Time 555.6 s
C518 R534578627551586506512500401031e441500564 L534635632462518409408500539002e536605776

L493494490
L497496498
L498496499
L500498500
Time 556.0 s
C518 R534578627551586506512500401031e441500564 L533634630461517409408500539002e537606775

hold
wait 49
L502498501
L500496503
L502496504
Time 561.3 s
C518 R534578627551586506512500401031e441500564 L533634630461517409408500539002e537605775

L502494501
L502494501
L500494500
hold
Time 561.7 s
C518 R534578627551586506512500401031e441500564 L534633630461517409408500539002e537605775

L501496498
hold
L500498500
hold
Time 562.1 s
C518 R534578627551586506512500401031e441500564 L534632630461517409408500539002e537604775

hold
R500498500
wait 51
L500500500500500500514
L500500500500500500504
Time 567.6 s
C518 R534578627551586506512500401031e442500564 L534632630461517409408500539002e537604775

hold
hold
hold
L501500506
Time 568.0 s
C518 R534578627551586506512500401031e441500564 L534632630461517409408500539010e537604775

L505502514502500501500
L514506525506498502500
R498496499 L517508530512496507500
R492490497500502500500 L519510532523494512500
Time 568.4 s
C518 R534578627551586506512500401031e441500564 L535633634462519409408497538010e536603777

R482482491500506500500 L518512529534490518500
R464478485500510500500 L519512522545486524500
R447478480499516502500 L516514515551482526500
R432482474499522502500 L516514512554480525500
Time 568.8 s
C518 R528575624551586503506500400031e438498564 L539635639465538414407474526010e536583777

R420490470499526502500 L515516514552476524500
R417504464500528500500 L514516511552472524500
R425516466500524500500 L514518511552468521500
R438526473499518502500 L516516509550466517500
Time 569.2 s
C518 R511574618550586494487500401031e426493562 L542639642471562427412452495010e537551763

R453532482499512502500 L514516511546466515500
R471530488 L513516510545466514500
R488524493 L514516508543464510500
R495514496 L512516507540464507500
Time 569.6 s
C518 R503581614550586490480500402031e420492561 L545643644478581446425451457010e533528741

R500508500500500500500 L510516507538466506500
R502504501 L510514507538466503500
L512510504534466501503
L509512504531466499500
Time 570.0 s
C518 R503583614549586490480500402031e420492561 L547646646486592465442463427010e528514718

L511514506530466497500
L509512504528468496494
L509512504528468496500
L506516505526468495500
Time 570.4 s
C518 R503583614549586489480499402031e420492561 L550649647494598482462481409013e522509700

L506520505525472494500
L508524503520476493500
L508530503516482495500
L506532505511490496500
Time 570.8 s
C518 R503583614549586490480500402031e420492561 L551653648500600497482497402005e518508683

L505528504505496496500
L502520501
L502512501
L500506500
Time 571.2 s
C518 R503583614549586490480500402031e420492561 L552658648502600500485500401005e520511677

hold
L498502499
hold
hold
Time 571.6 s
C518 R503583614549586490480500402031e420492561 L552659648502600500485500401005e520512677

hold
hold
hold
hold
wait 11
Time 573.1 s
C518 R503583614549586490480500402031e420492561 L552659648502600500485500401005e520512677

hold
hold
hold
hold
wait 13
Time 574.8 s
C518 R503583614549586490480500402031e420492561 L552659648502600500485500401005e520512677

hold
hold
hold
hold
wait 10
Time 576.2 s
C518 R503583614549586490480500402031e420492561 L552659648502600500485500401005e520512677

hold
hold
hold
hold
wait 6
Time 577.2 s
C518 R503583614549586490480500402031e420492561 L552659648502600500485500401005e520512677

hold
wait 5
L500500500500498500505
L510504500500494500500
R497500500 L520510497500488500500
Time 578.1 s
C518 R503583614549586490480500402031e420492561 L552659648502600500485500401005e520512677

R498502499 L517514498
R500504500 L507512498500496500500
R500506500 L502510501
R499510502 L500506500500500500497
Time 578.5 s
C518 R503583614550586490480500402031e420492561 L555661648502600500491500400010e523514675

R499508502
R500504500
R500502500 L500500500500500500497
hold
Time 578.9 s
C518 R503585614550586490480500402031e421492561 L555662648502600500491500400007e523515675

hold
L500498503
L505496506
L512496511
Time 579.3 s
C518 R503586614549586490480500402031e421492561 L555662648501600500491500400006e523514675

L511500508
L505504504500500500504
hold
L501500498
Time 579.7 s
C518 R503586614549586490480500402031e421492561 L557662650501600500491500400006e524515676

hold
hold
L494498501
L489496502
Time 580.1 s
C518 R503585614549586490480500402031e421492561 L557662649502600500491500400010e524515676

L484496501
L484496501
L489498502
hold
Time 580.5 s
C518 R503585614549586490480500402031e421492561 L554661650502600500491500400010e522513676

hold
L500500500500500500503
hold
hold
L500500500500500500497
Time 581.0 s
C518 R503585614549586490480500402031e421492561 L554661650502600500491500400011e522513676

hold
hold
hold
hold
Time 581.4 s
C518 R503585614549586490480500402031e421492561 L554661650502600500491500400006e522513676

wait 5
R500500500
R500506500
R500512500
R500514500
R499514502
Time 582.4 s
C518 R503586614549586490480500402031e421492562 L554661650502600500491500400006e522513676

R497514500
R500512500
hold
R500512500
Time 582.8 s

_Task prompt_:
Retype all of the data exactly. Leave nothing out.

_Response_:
Time 555.6 s
C518 R534578627551586506512500401031e441500564 L534635632462518409408500539002e536605776

L493494490
L497496498
L498496499
L500498500
Time 556.0 s
C518 R534578627551586506512500401031e441500564 L533634630461517409408500539002e537606775

hold
wait 49
L502498501
L500496503
L502496504
Time 561.3 s
C518 R534578627551586506512500401031e441500564 L533634630461517409408500539002e537605775

L502494501
L502494501
L500494500
hold
Time 561.7 s
C518 R534578627551586506512500401031e441500564 L534633630461517409408500539002e537605775

L501496498
hold
L500498500
hold
Time 562.1 s
C518 R534578627551586506512500401031e441500564 L534632630461517409408500539002e537604775

hold
R500498500
wait 51
L500500500500500500514
L500500500500500500504
Time 567.6 s
C518 R534578627551586506512500401031e442500564 L534632630461517409408500539002e537604775

hold
hold
hold
L501500506
Time 568.0 s
C518 R534578627551586506512500401031e441500564 L534632630461517409408500539010e537604775

L505502514502500501500
L514506525506498502500
R498496499 L517508530512496507500
R492490497500502500500 L519510532523494512500
Time 568.4 s
C518 R534578627551586506512500401031e441500564 L535633634462519409408497538010e536603777

R482482491500506500500 L518512529534490518500
R464478485500510500500 L519512522545486524500
R447478480499516502500 L516514515551482526500
R432482474499522502500 L516514512554480525500
Time 568.8 s
C518 R528575624551586503506500400031e438498564 L539635639465538414407474526010e536583777

R420490470499526502500 L515516514552476524500
R417504464500528500500 L514516511552472524500
R425516466500524500500 L514518511552468521500
R438526473499518502500 L516516509550466517500
Time 569.2 s
C518 R511574618550586494487500401031e426493562 L542639642471562427412452495010e537551763

R453532482499512502500 L514516511546466515500
R471530488 L513516510545466514500
R488524493 L514516508543464510500
R495514496 L512516507540464507500
Time 569.6 s
C518 R503581614550586490480500402031e420492561 L545643644478581446425451457010e533528741

R500508500500500500500 L510516507538466506500
R502504501 L510514507538466503500
L512510504534466501503
L509512504531466499500
Time 570.0 s
C518 R503583614549586490480500402031e420492561 L547646646486592465442463427010e528514718

L511514506530466497500
L509512504528468496494
L509512504528468496500
L506516505526468495500
Time 570.4 s
C518 R503583614549586489480499402031e420492561 L550649647494598482462481409013e522509700

L506520505525472494500
L508524503520476493500
L508530503516482495500
L506532505511490496500
Time 570.8 s
C518 R503583614549586490480500402031e420492561 L551653648500600497482497402005e518508683

L505528504505496496500
L502520501
L502512501
L500506500
Time 571.2 s
C518 R503583614549586490480500402031e420492561 L552658648502600500485500401005e520511677

hold
L498502499
hold
hold
Time 571.6 s
C518 R503583614549586490480500402031e420492561 L552659648502600500485500401005e520512677

hold
hold
hold
hold
wait 11
Time 573.1 s
C518 R503583614549586490480500402031e420492561 L552659648502600500485500401005e520512677

hold
hold
hold
hold
wait 13
Time 574.8 s
C518 R503583614549586490480500402031e420492561 L552659648502600500485500401005e520512677

hold
hold
hold
hold
wait 10
Time 576.2 s
C518 R503583614549586490480500402031e420492561 L552659648502600500485500401005e520512677

hold
hold
hold
hold
wait 6
Time 577.2 s
C518 R503583614549586490480500402031e420492561 L552659648502600500485500401005e520512677

hold
wait 5
L500500500500498500505
L510504500500494500500
R497500500 L520510497500488500500
Time 578.1 s
C518 R503583614549586490480500402031e420492561 L552659648502600500485500401005e520512677

R498502499 L517514498
R500504500 L507512498500496500500
R500506500 L502510501
R499510502 L500506500500500500497
Time 578.5 s
C518 R503583614550586490480500402031e420492561 L555661648502600500491500400010e523514675

R499508502
R500504500
R500502500 L500500500500500500497
hold
Time 578.9 s
C518 R503585614550586490480500402031e421492561 L555662648502600500491500400007e523515675

hold
L500498503
L505496506
L512496511
Time 579.3 s
C518 R503586614549586490480500402031e421492561 L555662648501600500491500400006e523514675

L511500508
L505504504500500500504
hold
L501500498
Time 579.7 s
C518 R503586614549586490480500402031e421492561 L557662650501600500491500400006e524515676

hold
hold
L494498501
L489496502
Time 580.1 s
C518 R503585614549586490480500402031e421492561 L557662649502600500491500400010e524515676

L484496501
L484496501
L489498502
hold
Time 580.5 s
C518 R503585614549586490480500402031e421492561 L554661650502600500491500400010e522513676

hold
L500500500500500500503
hold
hold
L500500500500500500497
Time 581.0 s
C518 R503585614549586490480500402031e421492561 L554661650502600500491500400011e522513676

hold
hold
hold
hold
Time 581.4 s
C518 R503585614549586490480500402031e421492561 L554661650502600500491500400006e522513676

wait 5
R500500500
R500506500
R500512500
R500514500
R499514502
Time 582.4 s
C518 R503586614549586490480500402031e421492562 L554661650502600500491500400006e522513676

R497514500
R500512500
hold
R500512500
Time 582.8 s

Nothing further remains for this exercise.